System architecture, session lifecycle, and event bus reference.

Architecture →

Minimal example¶

terminal

git clone https://github.com/datascale-ai/opentalking.git
cd opentalking

uv sync --extra dev --python 3.11
source .venv/bin/activate
cp .env.example .env

# Configure OPENTALKING_LLM_API_KEY and DASHSCOPE_API_KEY in .env, then:
bash scripts/quickstart/start_mock.sh

After startup, open http://localhost:5173, select the demo-avatar and mock model, and initiate a conversation.

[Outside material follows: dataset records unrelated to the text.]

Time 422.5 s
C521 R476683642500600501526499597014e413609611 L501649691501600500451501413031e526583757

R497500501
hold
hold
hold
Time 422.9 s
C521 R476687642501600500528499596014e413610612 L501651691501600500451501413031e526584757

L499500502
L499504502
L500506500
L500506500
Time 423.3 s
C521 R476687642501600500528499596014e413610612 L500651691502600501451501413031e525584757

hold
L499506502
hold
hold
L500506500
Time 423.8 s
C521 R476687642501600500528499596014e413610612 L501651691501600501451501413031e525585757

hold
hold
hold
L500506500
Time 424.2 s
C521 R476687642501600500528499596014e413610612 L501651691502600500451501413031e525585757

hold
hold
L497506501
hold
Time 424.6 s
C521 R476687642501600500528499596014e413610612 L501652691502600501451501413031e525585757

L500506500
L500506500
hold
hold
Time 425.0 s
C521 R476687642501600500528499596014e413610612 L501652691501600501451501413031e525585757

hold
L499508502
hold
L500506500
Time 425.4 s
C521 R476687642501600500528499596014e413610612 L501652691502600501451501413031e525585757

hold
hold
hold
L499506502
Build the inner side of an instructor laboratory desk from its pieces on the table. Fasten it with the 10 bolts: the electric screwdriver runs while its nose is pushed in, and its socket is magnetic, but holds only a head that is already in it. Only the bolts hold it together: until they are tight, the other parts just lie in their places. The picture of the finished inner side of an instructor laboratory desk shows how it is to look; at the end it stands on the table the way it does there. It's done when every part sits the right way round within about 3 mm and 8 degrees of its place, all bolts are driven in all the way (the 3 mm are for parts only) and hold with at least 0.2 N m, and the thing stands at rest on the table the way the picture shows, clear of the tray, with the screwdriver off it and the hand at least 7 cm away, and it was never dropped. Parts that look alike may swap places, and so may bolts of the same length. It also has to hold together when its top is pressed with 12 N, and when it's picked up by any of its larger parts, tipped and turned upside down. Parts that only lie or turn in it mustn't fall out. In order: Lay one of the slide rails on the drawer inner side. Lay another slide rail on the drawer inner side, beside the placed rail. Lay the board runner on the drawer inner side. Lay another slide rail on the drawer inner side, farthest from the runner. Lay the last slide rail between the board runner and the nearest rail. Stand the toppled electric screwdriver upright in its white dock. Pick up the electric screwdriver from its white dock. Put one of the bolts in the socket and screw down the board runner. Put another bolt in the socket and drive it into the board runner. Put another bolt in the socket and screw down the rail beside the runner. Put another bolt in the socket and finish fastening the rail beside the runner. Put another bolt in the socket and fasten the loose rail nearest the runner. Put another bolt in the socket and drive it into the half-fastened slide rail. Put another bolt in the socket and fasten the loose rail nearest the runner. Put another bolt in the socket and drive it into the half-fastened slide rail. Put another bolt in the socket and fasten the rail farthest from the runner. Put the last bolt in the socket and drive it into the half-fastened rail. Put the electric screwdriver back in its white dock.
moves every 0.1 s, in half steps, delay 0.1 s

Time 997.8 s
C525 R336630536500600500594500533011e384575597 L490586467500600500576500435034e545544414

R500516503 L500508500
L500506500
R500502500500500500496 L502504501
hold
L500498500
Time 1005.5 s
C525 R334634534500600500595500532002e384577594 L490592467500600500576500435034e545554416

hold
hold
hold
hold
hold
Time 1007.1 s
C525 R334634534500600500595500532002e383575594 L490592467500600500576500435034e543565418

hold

To enable real talking-head synthesis, configure the selected model's backend, for example:

configs/default.yaml

models:
  wav2lip:
    backend: omnirt
  quicktalk:
    backend: local
  flashhead:
    backend: direct_ws

OMNIRT_ENDPOINT is required only for models using backend: omnirt; the client-side workflow remains unchanged.

System architecture¶

flowchart LR
    Browser([Browser])
    API[FastAPI<br/>HTTP / WS / WebRTC]
    Worker[Pipeline driver<br/>LLM &rarr; TTS &rarr; synthesis]
    Backend[(Synthesis backend<br/>local / direct_ws / OmniRT)]
    LLM[(LLM endpoint<br/>OpenAI-compatible)]
    TTS[(TTS<br/>Edge / DashScope / ElevenLabs)]

    Browser -->|HTTP / SSE / WebRTC| API
    API <-->|Redis or in-memory bus| Worker
    Worker --> LLM
    Worker --> TTS
    Worker --> Backend

The complete system view — components, deployment topologies, session lifecycle, and event bus schema — is documented in Architecture.

Where OpenTalking fits¶

Concern	OpenTalking	Synthesis backend	Hosted LLM	TTS provider
Session lifecycle and state	✓
HTTP and WebSocket API	✓
WebRTC signaling and tracks	✓
Speech recognition (via DashScope)	✓
Sentence-level streaming pipeline	✓
Barge-in propagation	✓
Voice catalog and cloning	✓
Avatar bundle management	✓
Talking-head model weights and inference		✓
GPU and NPU scheduling and batching		✓ when backend supports it
Chat completion inference			✓
Speech synthesis				✓

Use cases¶

Conversational assistants with a visual avatar for customer support, sales, or onboarding.
Live broadcast applications where the avatar responds to viewer interactions in real time.
Educational software that requires both speech recognition and synthesized speech feedback.
Internal productivity tools that pair a corporate language model with a digital human interface.
Research and prototyping for talking-head generation, where the orchestration layer is needed but not the focus of the work.

Community and support¶

GitHub — datascale-ai/opentalking for issues, pull requests, and discussions.
QQ group — 1103327938 (AI 数字人交流群), primarily Chinese-language community.
Documentation — User Guide, Developer Guide, API Reference.
Contributing — see the Contributing guide for submission guidelines.

License¶

OpenTalking is released under the Apache License, Version 2.0. Talking-head model weights and external model services are governed by their individual licenses; consult the respective model repositories or backend deployments for details.